If this concerns you, look for brands that list only coconut and water on the ingredient label. They exist, but the cream will separate in the can and need stirring before use.

Dietary Restrictions

Coconut cream has one clear, unambiguous advantage: it works for people who can’t or choose not to consume dairy. It’s naturally free of lactose, casein, and whey, making it suitable for lactose intolerance, milk protein allergies, and vegan diets.

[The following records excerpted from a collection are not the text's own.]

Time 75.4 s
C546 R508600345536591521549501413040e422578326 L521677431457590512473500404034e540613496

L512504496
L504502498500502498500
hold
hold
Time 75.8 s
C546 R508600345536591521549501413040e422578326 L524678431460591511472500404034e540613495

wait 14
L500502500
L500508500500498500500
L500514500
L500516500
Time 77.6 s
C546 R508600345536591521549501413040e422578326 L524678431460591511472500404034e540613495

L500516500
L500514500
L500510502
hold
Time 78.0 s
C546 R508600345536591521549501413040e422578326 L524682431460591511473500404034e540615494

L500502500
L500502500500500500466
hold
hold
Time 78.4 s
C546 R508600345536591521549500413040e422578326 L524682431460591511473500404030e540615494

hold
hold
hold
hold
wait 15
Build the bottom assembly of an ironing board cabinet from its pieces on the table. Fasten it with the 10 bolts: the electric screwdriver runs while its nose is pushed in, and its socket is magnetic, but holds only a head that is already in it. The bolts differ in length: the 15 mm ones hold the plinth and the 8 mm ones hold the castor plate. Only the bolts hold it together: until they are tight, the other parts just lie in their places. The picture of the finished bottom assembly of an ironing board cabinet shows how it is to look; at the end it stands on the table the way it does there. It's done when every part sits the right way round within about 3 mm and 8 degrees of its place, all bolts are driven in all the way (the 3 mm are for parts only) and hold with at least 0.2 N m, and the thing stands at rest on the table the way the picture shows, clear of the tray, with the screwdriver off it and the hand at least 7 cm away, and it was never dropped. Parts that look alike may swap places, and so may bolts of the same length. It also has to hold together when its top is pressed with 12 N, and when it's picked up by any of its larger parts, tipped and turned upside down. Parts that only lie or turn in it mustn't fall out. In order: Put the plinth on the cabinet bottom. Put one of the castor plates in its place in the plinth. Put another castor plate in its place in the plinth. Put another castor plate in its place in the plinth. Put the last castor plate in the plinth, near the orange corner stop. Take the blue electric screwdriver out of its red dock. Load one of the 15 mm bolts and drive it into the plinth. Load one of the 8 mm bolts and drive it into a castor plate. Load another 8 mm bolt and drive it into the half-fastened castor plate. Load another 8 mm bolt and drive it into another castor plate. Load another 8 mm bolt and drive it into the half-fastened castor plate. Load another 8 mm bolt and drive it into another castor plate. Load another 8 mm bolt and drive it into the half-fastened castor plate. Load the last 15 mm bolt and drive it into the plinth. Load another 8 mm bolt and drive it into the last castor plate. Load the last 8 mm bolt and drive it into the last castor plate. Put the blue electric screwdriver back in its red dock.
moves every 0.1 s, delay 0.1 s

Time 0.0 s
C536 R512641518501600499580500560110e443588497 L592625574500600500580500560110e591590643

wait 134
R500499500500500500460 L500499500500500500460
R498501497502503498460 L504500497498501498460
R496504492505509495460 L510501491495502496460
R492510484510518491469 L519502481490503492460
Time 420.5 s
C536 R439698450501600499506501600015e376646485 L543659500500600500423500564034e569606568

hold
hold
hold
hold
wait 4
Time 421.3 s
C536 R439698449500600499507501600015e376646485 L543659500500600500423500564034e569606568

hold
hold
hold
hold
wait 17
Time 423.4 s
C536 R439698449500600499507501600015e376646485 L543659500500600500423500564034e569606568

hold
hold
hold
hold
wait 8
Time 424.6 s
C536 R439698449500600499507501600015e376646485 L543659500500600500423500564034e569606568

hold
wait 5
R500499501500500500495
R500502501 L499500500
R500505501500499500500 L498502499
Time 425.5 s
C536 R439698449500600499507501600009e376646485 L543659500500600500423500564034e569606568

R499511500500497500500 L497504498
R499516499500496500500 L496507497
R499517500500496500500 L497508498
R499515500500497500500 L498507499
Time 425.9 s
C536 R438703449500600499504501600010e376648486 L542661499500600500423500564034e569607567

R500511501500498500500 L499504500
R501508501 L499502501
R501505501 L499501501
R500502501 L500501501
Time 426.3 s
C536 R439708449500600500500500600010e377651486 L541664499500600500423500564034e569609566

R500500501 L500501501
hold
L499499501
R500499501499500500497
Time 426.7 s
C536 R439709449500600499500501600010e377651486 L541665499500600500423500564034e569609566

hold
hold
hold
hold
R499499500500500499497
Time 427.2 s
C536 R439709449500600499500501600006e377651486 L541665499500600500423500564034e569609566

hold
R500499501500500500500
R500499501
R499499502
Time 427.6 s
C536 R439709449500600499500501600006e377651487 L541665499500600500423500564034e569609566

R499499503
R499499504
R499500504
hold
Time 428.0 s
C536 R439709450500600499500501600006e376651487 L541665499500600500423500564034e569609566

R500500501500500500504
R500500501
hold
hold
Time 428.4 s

The FDA no longer classifies coconut as a major tree nut allergen, so it’s also safe for most people with tree nut allergies, though individual sensitivities can vary.

Heavy cream is obviously off the table for anyone avoiding dairy. It contains both lactose (though less than milk) and milk proteins, which are among the most common food allergens.

Which One Should You Use

If you’re dairy-free or vegan, coconut cream is your better option by default. If you’re watching total fat and calorie intake, coconut cream also wins on the numbers. But if heart health is your primary concern, neither cream is a health food. Both are high in saturated fat, and replacing either one with options based on olive oil, avocado, or nuts would be better for your cholesterol profile.

For occasional use in cooking or coffee, the practical difference between the two is small enough that taste and dietary needs should drive your choice. Where it matters most is volume and frequency. A tablespoon in your morning coffee is nutritionally trivial either way. A cup in a curry or soup recipe starts to add up, and that’s where choosing the lower-fat option (coconut cream) or using less of the higher-fat one (heavy cream) makes a real difference.